Even Savin Bros. v State of New York (62 AD2d 511, affd on opn below 47 NY2d 934), upon which the dissent partially relies to support its argument that the instant dispute resolution clause conclusively determined plaintiffs claims and bars the within action, also reiterated the now well-established rule that while "the parties are free to leave certain determinations to the judgment of the engineer and, where this has been done, the determination of the engineer is final as a matter of law, absent a showing of fraud or bad faith * * * the contractor is not bound by the engineer’s erroneous construction of law in interpreting the contract (Smith Contr. Co. v City of New York, [240 NY 491], supra; Daniels Co. v City of New York, [196 App Div 856], supra; Burke v Mayor, etc. of City of N. Y., 7 App Div 128)” (supra, at 516).
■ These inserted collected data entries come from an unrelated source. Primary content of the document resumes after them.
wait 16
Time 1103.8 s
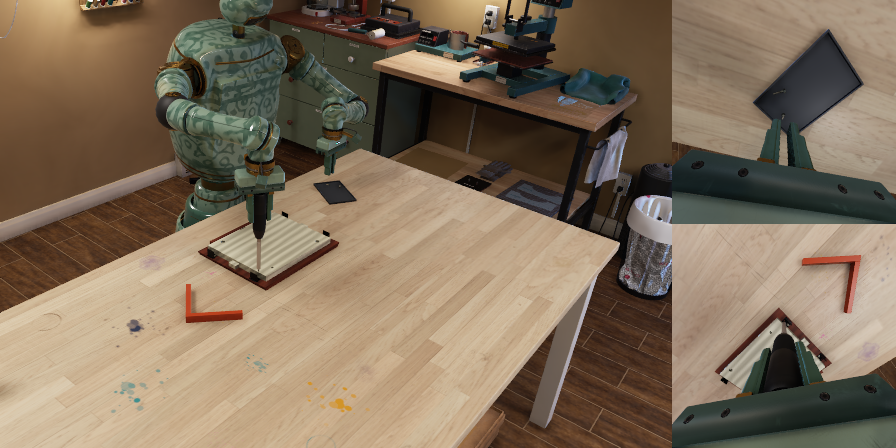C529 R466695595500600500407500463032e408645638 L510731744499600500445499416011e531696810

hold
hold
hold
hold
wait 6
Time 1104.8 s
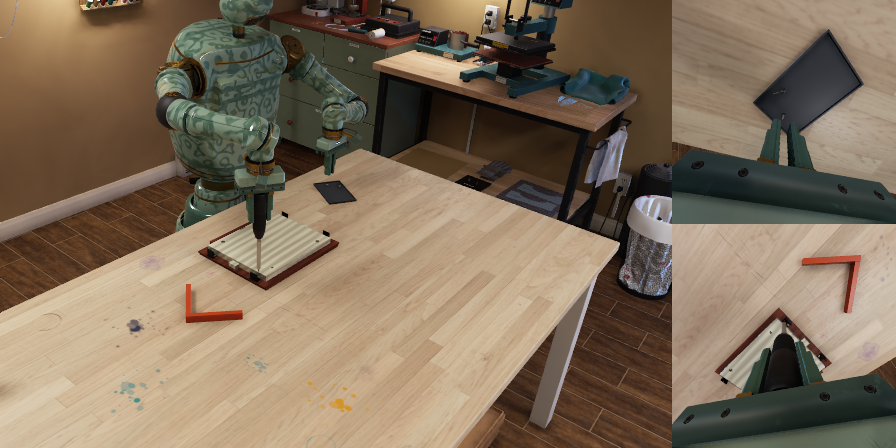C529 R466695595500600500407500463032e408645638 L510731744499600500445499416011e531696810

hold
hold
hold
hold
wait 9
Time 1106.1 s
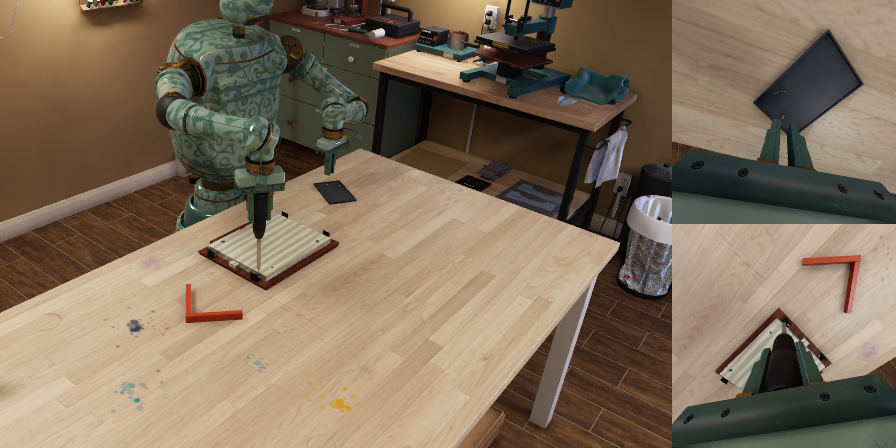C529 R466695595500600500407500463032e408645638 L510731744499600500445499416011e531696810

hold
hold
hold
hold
This exclusion which preserves for the judicial forum issues involving questions of law can hardly be said to undermine the specific purposes underlying these clauses and, indeed, is responsive to a problematic factor in having an engineer or architect make legal determinations. As one commentator has observed: "The whole purpose behind courts allowing contracts to make architect’s decisions final at all is to allow *144experts to protect the owner who lacks expertise in the field. Architects having no particular legal expertise, the courts should be willing to review their legal conclusions made on points not concerned with the quality or nature of the work required * * * Compare this with the case of an arbitrator, whose expertise, if not strictly legal, is certainly in the area of settlement of disputes. It should go without saying that when the reason for the rule ceases, the rule also ceases, and experts are therefore not entitled to conclusive deference outside the areas of their expertise” (Corbin, Contracts § 652, at 790-791 [Kaufman 1984 Supp]).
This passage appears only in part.